他语气认真,不同于村民的虚张声势,像是真的剥过人皮的。村民们吓得牙齿打颤,仍强作镇定,从腰间抽出短刀,斥道:“别吓唬人!你一个弱不禁风的书生,还会剥皮?恐怕连鸡都不敢杀罢。”
闪烁着白光的短刀在梁诤言面前摇晃,还未靠近他,便被隐在暗处的侍卫夺了去。
侍卫把村民按在地上,又道,另发现了一十七人藏身暗处,已尽数抓了起来,只等梁诤言处置。
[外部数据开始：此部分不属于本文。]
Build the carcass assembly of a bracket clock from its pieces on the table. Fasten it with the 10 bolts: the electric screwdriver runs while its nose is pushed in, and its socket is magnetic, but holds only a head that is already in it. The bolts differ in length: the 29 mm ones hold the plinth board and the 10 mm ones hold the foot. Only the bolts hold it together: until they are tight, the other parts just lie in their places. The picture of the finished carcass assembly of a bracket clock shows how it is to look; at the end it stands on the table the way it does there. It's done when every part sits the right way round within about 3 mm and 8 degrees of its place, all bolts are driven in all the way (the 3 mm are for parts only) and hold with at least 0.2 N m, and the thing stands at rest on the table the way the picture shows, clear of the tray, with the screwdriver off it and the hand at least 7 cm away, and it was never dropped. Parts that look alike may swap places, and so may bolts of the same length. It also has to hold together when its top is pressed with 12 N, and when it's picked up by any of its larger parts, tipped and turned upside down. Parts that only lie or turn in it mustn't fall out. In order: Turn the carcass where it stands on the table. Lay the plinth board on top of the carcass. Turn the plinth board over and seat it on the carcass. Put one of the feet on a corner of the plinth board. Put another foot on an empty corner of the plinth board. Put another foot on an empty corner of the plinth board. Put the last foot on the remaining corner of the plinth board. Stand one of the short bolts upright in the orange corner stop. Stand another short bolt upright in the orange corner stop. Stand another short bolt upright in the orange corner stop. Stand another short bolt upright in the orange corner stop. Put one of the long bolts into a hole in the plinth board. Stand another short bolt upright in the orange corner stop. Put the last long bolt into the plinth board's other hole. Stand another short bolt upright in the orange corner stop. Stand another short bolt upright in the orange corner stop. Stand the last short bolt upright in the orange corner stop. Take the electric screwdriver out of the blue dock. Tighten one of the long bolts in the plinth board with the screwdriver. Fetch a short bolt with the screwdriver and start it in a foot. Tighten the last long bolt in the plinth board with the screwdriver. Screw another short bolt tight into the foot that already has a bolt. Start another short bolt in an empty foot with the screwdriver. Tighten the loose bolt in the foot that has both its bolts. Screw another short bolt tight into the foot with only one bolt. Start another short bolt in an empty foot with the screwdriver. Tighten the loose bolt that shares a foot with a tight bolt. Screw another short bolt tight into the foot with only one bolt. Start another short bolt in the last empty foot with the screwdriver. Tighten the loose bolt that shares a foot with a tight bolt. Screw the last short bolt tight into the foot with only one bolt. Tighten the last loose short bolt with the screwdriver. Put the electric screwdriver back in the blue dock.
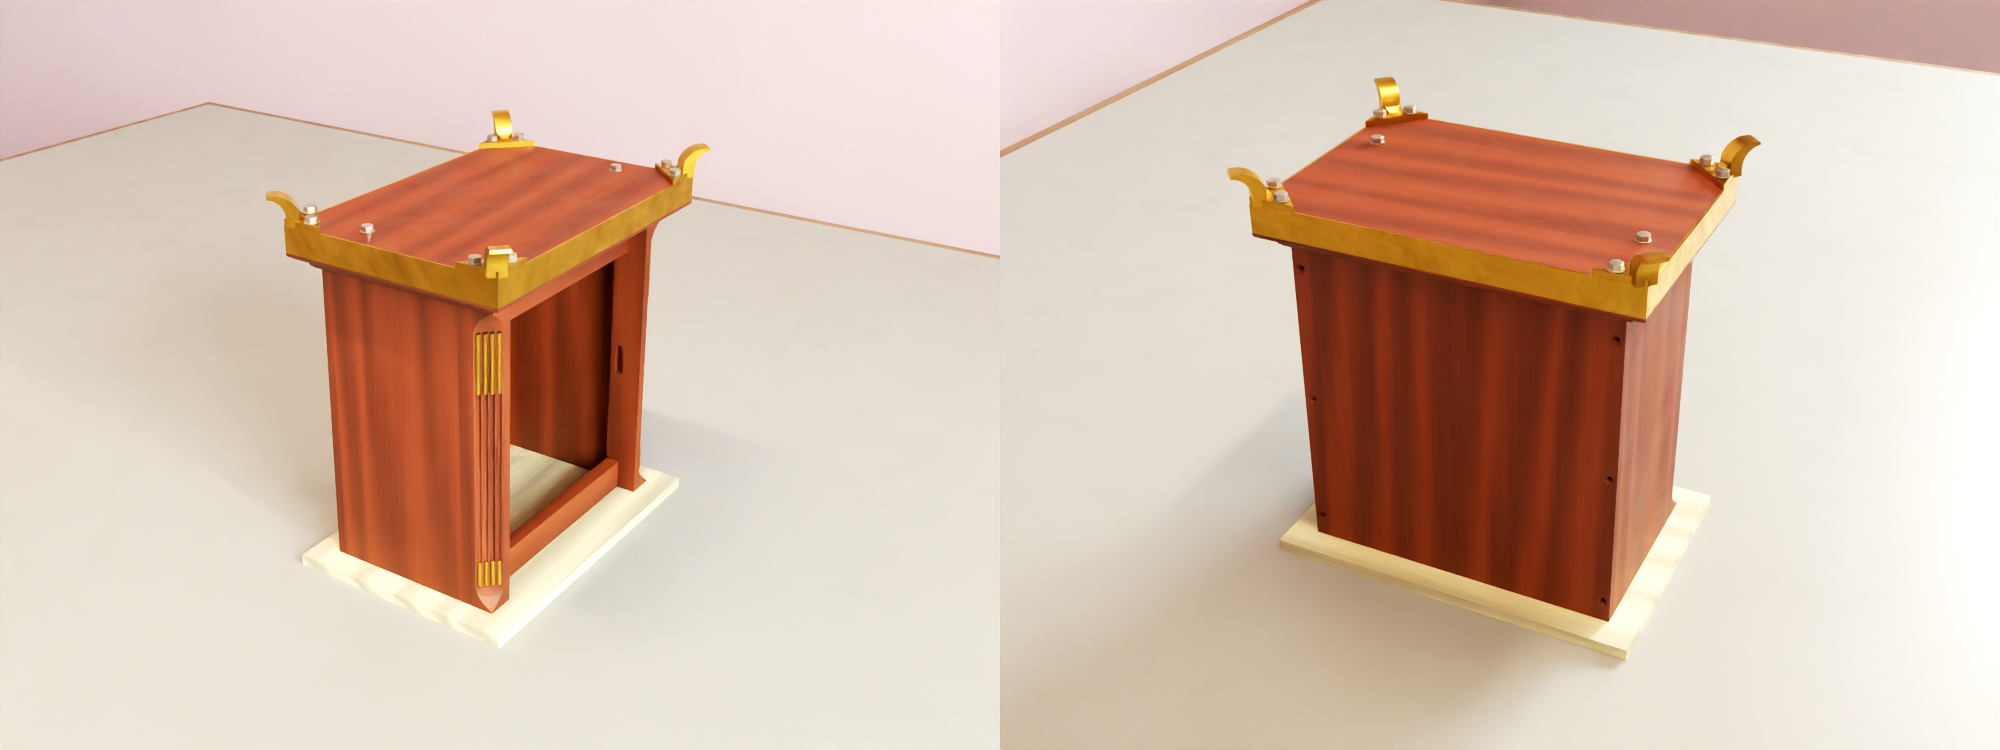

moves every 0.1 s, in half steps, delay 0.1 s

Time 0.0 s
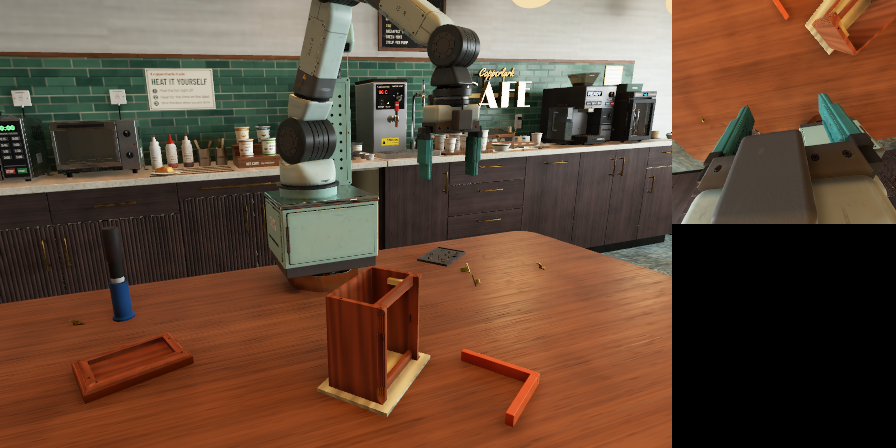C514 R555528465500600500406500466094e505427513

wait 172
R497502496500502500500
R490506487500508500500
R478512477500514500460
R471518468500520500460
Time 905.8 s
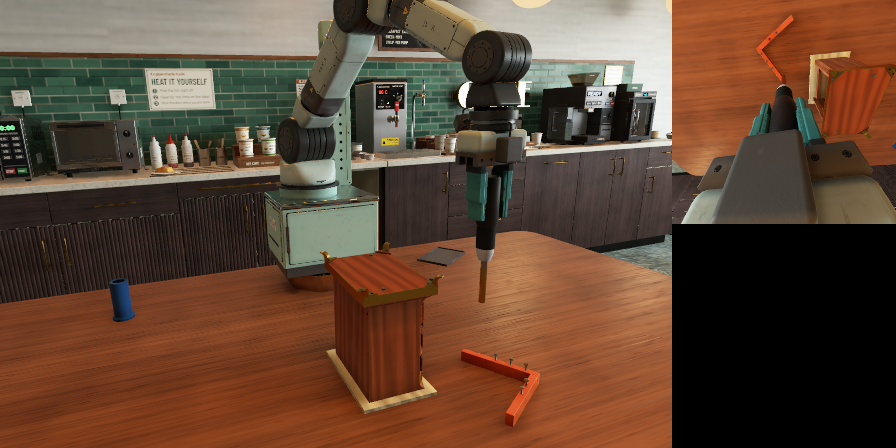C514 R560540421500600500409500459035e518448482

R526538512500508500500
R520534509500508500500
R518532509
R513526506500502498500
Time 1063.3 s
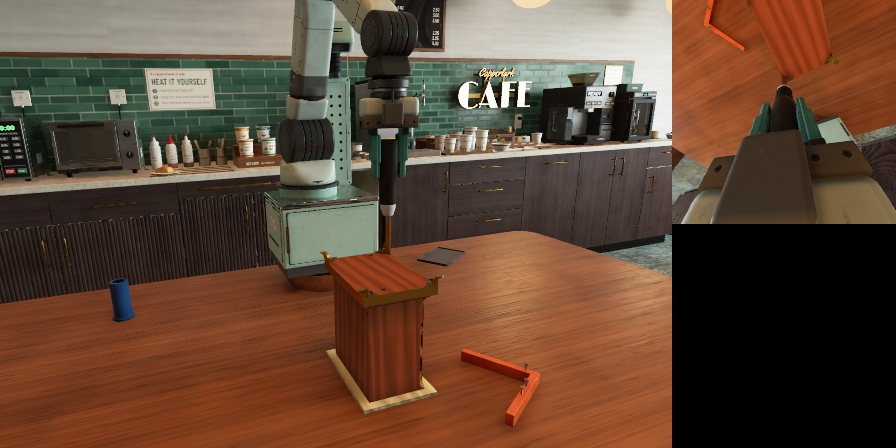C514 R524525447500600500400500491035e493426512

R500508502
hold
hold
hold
梁诤言走到村民面前,并未屈身,他道:“我的确没有杀过鸡,却真的剥过皮。我觉得你刚才说的法子不好,只是你提及时兴致勃勃,想必很是好奇,便成全了你,让你同你的那些人,都用了这法子。”
村民刚要求饶,就已经被堵了口拉了下去。
云枝声音发颤:“表哥,你刚才所说可是真的?”
梁诤言微微颔首,说道:“不必害怕。那人的皮囊生的俊秀,有点像……像五弟。所以,他的皮也无比光滑。城中最好的裁缝把它做成了一盏灯笼,便是廊下的那一盏,你应当见到过的。”
云枝立刻记起了——当时她远远看着,心中还在想,为什么同样是红灯笼,这一盏的烛火却更为朦胧模糊,原是它的材质和其他红灯笼不同。
梁诤言略显低沉的声音在耳旁响起。
“表妹可想摸上一摸,看人皮做的灯笼同纸糊的有何差别?”
云枝的身子微微颤动,心底浮现的除了惧怕,竟还有一丝……期待。
她确实被梁诤言的话引起了好奇心。
云枝心中顿时一惊,暗道和梁诤言相处久了,她的思绪竟也同他一样了。
她连忙摇头,口中却没有说“不要”“不看”。
见她反应,梁诤言稍感惊讶,云枝的这番神情明显是起了兴致。
想到以后能同云枝一起审讯犯人,观赏各种刑具落在人的身上,他血液微热。
梁诤言的手下办事迅速,很快就查明了这些村民的身份——他们素来做恶。凡是外来客,无论身上是否有银钱,都得遭他们以各种理由讹诈一笔,否则绝不能离开林川。至于肖狸养母张氏亏欠他们银钱一事,自然是他们随口编造。张氏确是因为生病,久治不愈而亡,可她并未向周遭邻居借过一分半厘。因她无儿无女,房子便被亲戚占了去。
梁诤言从不擅长做善人,但看见云枝投来的目光时,他终究是开了口,命人把张氏的房子腾空,另寻了一人,将此处重新修葺后认真看管。
启程时,他不再骑马,转而乘车。
云枝同肖狸坐在一侧,梁诤言同她面对面而坐。
自从梁诤言出现后,肖狸便格外沉默。
云枝同他说话,他仍旧是脸上带笑,可看着笑容分外勉强,像是生硬地牵扯出的。